Sometimes the damage from a bad court decision takes a while to make itself clear. Not so with last week’s U.S. Supreme Court ruling upholding a town’s practice of beginning council meetings with prayers that are overwhelmingly Christian. Conservative political and legal groups called it a win for religious freedom, but it only took a few days to see just how much unnecessary and divisive conflict the Court’s decision could generate in communities across America.

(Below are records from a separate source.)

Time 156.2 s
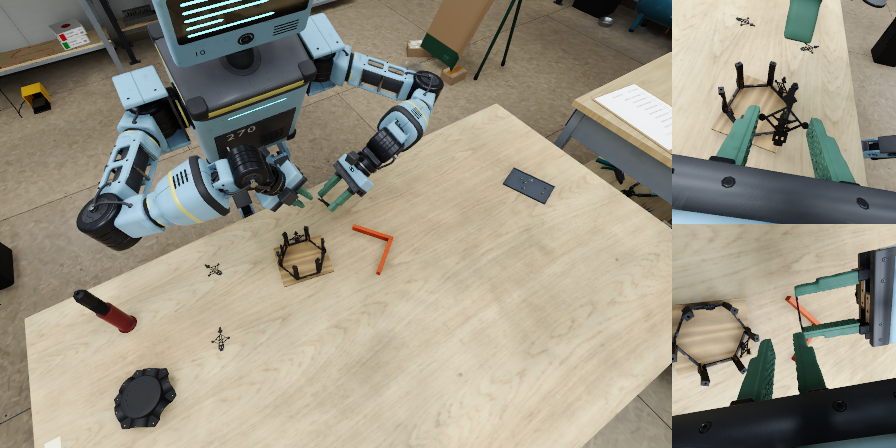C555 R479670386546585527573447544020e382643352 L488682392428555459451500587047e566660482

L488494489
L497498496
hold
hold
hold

Late last week the mayor of the New Jersey town of Carteret cited the Supreme Court ruling to justify cancelling the use of the borough hall for a Saturday naturalization ceremony. He was upset that the Immigration and Naturalization Service refused to allow the ceremony to begin with prayer. The INS says its rules are meant to ensure that naturalization ceremonies are "conducted in a meaningful manner which is welcoming and inclusive and excludes political, commercial and religious statements." But Mayor Daniel Reiman said the INS could "host its godless ceremony someplace else." (It was held in Newark.)

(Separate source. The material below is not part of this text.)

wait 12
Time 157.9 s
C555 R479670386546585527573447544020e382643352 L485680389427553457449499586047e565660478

What a sad object lesson for those aspiring American citizens and their friends and families. Who knows how many different faiths were represented among them? It shouldn’t matter, because one of the most precious benefits of being an American is that your rights and standing as a citizen do not depend on your holding any particular set of religious beliefs.
But don’t tell that to Al Bedrosian, a member of the Roanoke County Board of Supervisors in Virginia. Last week after the Supreme Court ruling, Bedrosian declared that prayers to open board meetings should be given only by Christians. It is shameful that Bedrosian holds public office in Virginia, home of James Madison and Thomas Jefferson and the birthplace of the First Amendment. Bedrosian argued publicly several years ago that Christians should “rid ourselves of this notion of freedom of religion in America.” He said Christians “are being fed lies that a Christian nation needs to be open to other religions” and called it one of the “greatest moments in US Senate history” when a group of Christians disrupted a Hindu religious leader who was giving an opening prayer.
Both Reiman and Bedrosian are misinterpreting the Court’s decision. But these episodes bring even greater clarity to a reality to which the conservative majority on the Supreme Court demonstrated “blindness” – in the words of dissenting Justice Elena Kagan. That is the exclusionary and divisive reality – as opposed to the theory – of government bodies opening their meetings with sectarian prayer.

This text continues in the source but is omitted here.